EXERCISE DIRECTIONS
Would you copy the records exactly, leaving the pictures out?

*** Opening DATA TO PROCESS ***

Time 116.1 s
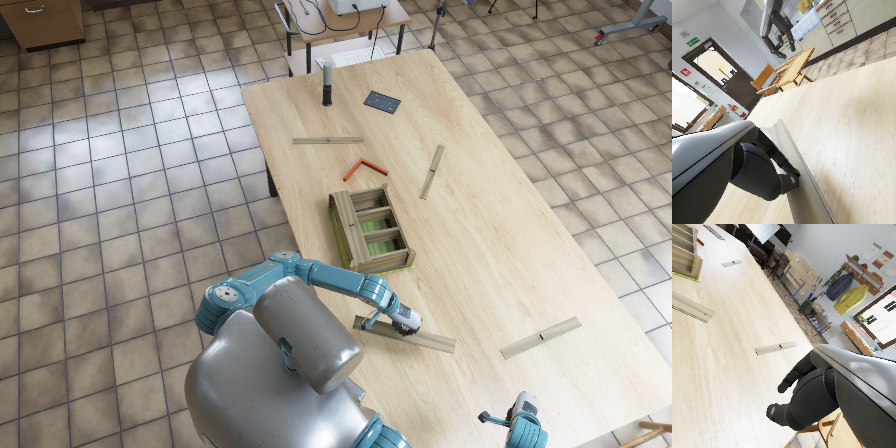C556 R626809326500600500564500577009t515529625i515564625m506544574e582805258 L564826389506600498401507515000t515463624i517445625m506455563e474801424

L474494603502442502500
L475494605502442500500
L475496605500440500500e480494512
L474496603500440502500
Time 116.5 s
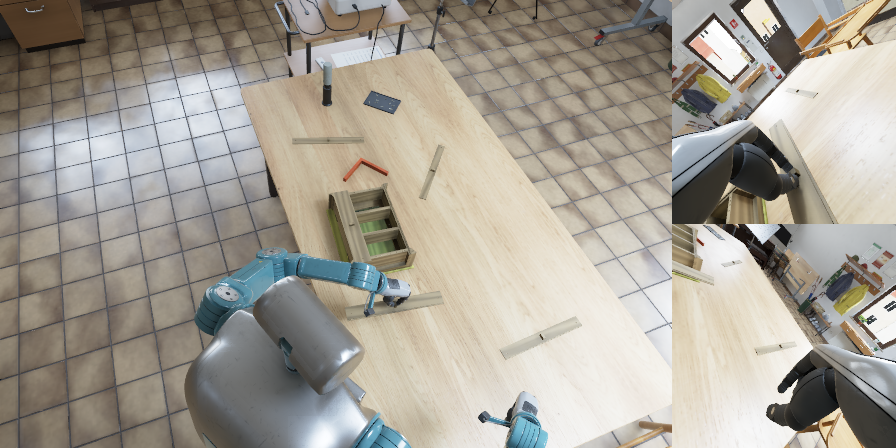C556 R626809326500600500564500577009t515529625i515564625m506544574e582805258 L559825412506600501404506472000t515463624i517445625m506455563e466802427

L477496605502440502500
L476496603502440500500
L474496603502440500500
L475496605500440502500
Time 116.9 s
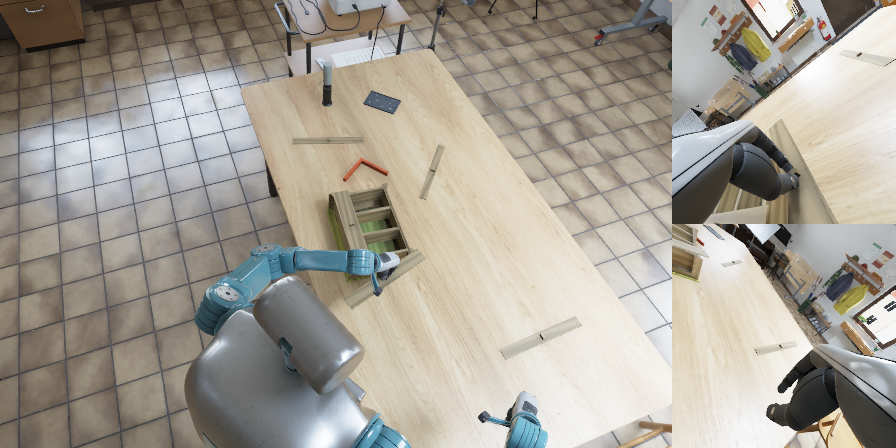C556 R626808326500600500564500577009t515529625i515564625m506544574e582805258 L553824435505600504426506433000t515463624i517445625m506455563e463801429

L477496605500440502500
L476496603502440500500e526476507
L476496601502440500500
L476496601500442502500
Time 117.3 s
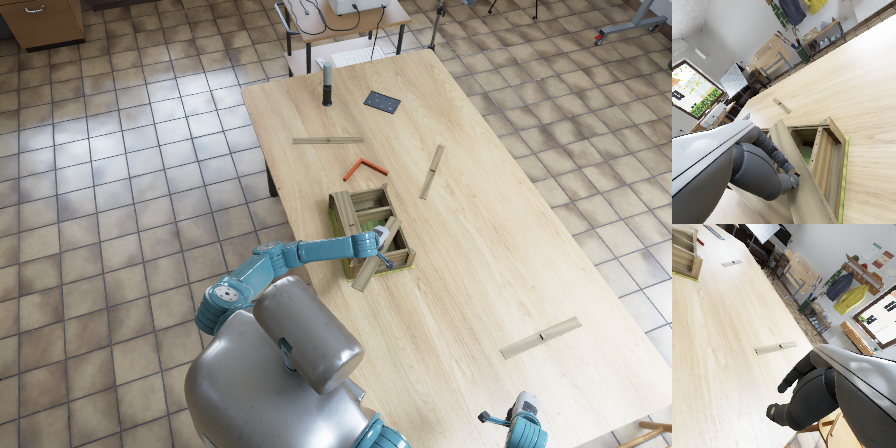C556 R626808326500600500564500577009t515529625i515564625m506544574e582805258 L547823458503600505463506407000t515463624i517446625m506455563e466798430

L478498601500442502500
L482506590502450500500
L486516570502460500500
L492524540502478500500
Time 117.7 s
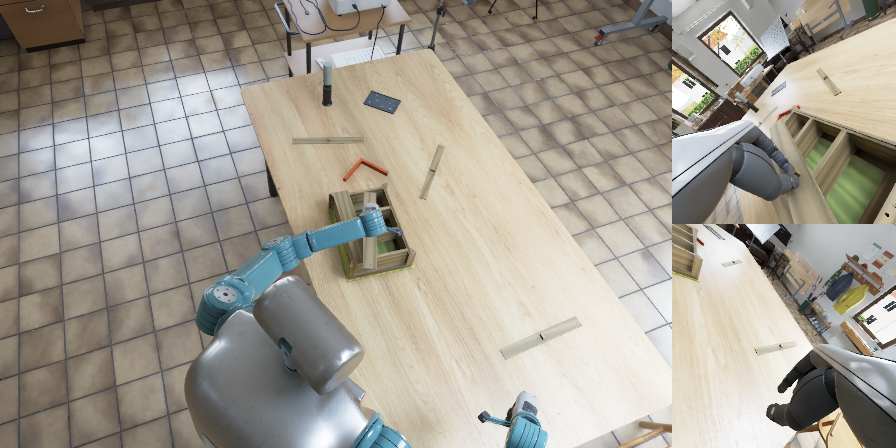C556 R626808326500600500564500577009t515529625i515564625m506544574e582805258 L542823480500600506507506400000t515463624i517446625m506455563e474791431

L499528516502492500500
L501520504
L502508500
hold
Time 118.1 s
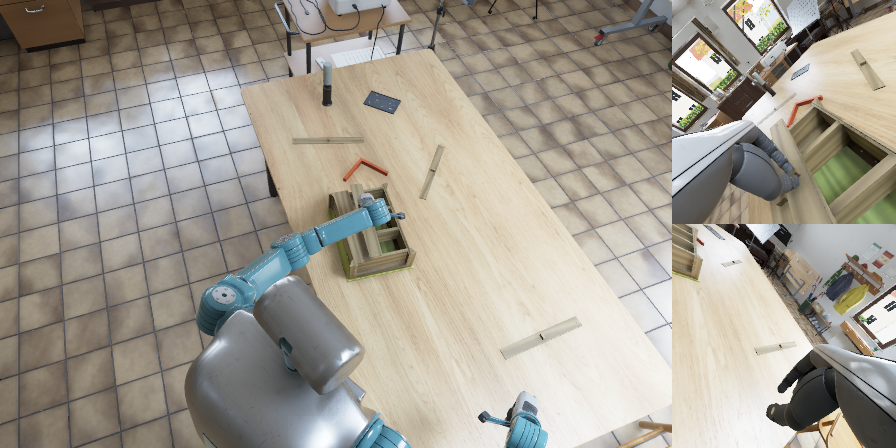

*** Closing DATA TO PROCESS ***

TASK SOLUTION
Time 116.1 s
C556 R626809326500600500564500577009t515529625i515564625m506544574e582805258 L564826389506600498401507515000t515463624i517445625m506455563e474801424

L474494603502442502500
L475494605502442500500
L475496605500440500500e480494512
L474496603500440502500
Time 116.5 s
C556 R626809326500600500564500577009t515529625i515564625m506544574e582805258 L559825412506600501404506472000t515463624i517445625m506455563e466802427

L477496605502440502500
L476496603502440500500
L474496603502440500500
L475496605500440502500
Time 116.9 s
C556 R626808326500600500564500577009t515529625i515564625m506544574e582805258 L553824435505600504426506433000t515463624i517445625m506455563e463801429

L477496605500440502500
L476496603502440500500e526476507
L476496601502440500500
L476496601500442502500
Time 117.3 s
C556 R626808326500600500564500577009t515529625i515564625m506544574e582805258 L547823458503600505463506407000t515463624i517446625m506455563e466798430

L478498601500442502500
L482506590502450500500
L486516570502460500500
L492524540502478500500
Time 117.7 s
C556 R626808326500600500564500577009t515529625i515564625m506544574e582805258 L542823480500600506507506400000t515463624i517446625m506455563e474791431

L499528516502492500500
L501520504
L502508500
hold
Time 118.1 s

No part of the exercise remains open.